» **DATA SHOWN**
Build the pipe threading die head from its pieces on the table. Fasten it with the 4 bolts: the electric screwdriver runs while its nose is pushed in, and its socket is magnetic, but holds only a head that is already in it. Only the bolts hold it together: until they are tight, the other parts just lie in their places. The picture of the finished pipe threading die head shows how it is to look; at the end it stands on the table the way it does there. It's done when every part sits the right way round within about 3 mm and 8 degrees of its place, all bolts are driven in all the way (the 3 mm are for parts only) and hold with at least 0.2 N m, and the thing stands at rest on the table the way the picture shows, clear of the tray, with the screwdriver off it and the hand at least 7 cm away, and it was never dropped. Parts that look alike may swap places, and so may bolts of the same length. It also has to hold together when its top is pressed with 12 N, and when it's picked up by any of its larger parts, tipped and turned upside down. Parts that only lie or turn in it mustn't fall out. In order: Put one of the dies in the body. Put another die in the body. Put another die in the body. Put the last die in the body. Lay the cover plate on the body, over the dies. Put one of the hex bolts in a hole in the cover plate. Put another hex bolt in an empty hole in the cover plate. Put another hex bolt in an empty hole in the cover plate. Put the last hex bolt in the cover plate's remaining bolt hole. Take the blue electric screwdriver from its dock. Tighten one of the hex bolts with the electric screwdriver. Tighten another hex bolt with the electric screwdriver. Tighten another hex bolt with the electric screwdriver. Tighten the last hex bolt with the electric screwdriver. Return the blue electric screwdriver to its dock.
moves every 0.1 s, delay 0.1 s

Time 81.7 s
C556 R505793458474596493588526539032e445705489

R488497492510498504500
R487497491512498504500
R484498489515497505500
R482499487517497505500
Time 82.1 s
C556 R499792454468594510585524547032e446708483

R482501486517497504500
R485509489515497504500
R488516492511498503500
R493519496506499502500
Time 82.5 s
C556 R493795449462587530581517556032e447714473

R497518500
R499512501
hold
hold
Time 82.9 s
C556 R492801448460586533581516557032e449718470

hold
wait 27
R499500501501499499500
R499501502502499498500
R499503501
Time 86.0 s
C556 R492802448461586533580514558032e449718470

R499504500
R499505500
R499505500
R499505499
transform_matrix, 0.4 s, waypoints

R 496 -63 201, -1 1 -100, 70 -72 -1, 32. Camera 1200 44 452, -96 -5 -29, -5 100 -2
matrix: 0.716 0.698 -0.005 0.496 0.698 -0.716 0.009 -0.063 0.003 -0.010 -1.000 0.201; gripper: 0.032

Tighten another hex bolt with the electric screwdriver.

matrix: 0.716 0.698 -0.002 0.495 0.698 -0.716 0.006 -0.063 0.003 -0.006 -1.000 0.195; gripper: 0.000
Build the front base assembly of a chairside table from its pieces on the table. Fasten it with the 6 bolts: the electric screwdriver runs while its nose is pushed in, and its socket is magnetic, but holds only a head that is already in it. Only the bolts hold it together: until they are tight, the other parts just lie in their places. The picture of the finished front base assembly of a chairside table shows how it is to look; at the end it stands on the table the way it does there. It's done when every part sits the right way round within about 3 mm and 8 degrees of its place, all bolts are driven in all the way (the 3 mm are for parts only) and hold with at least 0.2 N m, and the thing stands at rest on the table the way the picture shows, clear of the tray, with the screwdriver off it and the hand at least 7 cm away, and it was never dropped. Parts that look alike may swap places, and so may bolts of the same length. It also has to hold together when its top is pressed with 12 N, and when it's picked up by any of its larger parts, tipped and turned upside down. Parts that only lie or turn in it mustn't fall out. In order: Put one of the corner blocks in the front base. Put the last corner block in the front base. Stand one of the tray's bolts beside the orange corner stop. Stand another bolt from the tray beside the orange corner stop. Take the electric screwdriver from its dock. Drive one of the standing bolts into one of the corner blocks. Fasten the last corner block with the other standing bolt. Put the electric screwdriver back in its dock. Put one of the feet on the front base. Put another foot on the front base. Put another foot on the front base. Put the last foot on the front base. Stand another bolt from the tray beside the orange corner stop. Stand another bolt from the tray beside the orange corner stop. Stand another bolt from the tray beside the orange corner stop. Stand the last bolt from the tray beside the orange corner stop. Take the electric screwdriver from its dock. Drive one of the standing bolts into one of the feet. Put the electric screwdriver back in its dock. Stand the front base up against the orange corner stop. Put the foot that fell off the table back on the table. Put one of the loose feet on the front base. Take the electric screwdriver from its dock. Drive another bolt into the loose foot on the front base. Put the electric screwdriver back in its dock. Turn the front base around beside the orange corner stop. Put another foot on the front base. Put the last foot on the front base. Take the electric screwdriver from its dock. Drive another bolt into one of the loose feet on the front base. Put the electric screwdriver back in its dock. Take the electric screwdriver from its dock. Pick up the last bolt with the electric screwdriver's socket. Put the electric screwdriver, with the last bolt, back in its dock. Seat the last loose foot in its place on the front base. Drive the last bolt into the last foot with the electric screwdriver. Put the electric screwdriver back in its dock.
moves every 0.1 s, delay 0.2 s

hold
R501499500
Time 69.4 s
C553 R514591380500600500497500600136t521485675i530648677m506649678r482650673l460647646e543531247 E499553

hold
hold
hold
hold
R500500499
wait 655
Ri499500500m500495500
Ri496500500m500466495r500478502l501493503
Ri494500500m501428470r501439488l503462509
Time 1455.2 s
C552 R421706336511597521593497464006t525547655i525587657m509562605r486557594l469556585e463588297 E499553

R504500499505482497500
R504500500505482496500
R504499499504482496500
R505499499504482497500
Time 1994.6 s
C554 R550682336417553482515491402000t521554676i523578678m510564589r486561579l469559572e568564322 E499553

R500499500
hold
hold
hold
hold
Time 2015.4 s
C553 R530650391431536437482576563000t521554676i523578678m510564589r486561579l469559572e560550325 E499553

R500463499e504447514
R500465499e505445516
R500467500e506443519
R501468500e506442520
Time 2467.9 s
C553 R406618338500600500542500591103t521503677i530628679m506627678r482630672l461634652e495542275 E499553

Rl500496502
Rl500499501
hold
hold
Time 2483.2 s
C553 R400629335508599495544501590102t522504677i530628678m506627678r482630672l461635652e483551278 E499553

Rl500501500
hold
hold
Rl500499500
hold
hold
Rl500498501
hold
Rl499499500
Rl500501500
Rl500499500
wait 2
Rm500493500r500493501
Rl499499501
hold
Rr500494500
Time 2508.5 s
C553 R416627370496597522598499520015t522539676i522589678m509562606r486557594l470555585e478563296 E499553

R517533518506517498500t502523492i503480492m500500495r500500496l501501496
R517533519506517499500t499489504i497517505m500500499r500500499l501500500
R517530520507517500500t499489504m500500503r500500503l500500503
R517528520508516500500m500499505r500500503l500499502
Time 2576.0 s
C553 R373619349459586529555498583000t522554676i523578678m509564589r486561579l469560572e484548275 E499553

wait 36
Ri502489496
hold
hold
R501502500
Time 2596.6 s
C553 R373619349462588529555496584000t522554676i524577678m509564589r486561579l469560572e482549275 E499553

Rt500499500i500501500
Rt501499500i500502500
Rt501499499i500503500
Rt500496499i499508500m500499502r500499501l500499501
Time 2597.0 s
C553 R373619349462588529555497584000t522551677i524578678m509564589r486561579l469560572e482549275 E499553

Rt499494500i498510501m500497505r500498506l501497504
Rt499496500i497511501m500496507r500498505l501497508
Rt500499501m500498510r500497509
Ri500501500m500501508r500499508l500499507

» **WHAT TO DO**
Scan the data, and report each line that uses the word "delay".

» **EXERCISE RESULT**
moves every 0.1 s, delay 0.1 s
moves every 0.1 s, delay 0.2 s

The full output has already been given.